Bij dividendstripping wordt het economische belang en de juridische eigendom van aandelen opgesplitst om zo een belastingvoordeel te behalen. Hierbij behoudt een aandeelhouder het economische belang. De juridische eigendom wordt (tijdelijk) overgedragen aan andere partijen die recht hebben op een gunstigere behandeling voor de dividendbelasting. Hierdoor wordt de heffing van dividendbelasting beperkt of voorkomen.

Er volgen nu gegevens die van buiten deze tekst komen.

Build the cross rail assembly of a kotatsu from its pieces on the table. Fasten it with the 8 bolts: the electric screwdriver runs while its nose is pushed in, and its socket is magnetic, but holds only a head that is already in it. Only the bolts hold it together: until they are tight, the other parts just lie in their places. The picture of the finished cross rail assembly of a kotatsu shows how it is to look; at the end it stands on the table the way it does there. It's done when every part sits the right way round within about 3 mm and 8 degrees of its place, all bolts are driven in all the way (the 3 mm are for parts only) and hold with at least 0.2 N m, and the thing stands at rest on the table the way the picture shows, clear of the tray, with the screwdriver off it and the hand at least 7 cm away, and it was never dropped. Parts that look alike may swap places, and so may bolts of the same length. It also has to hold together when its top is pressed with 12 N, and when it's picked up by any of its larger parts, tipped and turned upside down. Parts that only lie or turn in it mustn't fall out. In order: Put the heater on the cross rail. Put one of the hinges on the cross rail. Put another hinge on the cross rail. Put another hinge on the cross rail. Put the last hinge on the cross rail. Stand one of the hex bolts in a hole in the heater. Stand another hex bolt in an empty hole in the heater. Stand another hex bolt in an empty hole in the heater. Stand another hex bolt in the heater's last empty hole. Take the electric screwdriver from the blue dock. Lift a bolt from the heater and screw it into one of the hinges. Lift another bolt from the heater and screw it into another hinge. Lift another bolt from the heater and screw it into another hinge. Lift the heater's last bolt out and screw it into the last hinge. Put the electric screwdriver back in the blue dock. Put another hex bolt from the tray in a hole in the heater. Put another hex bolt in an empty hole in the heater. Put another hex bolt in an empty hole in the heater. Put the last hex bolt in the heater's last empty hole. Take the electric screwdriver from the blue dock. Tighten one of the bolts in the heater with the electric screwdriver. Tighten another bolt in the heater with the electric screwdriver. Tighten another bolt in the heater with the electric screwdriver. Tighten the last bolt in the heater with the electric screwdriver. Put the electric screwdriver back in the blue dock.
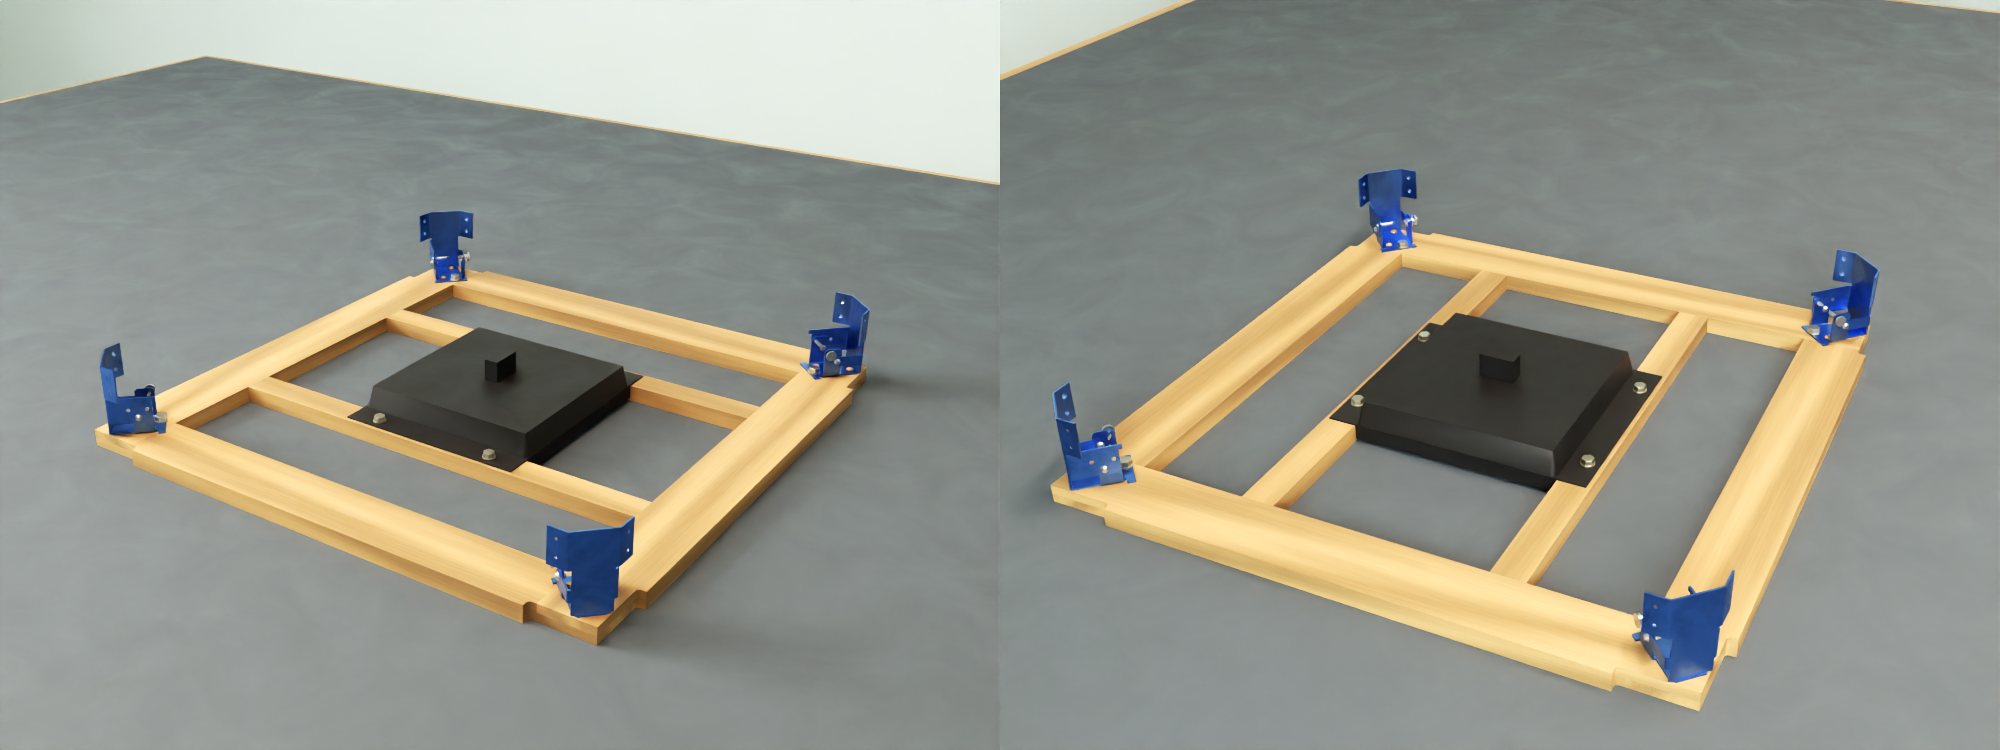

In 2001 is in de nationale wet antimisbruikregelgeving opgenomen om dividendstripping tegen te gaan. Toch heeft onderzoek uitgewezen dat de Belastingdienst dividendstripping niet altijd goed kan bestrijden binnen de huidige wettelijke mogelijkheden. Op grond van de antimisbruikwetgeving heeft een inspecteur er namelijk een zware taak aan om te bewijzen dat er sprake is van dividendstripping. Bovendien is de complexiteit van de structuren afgelopen jaren verder toegenomen.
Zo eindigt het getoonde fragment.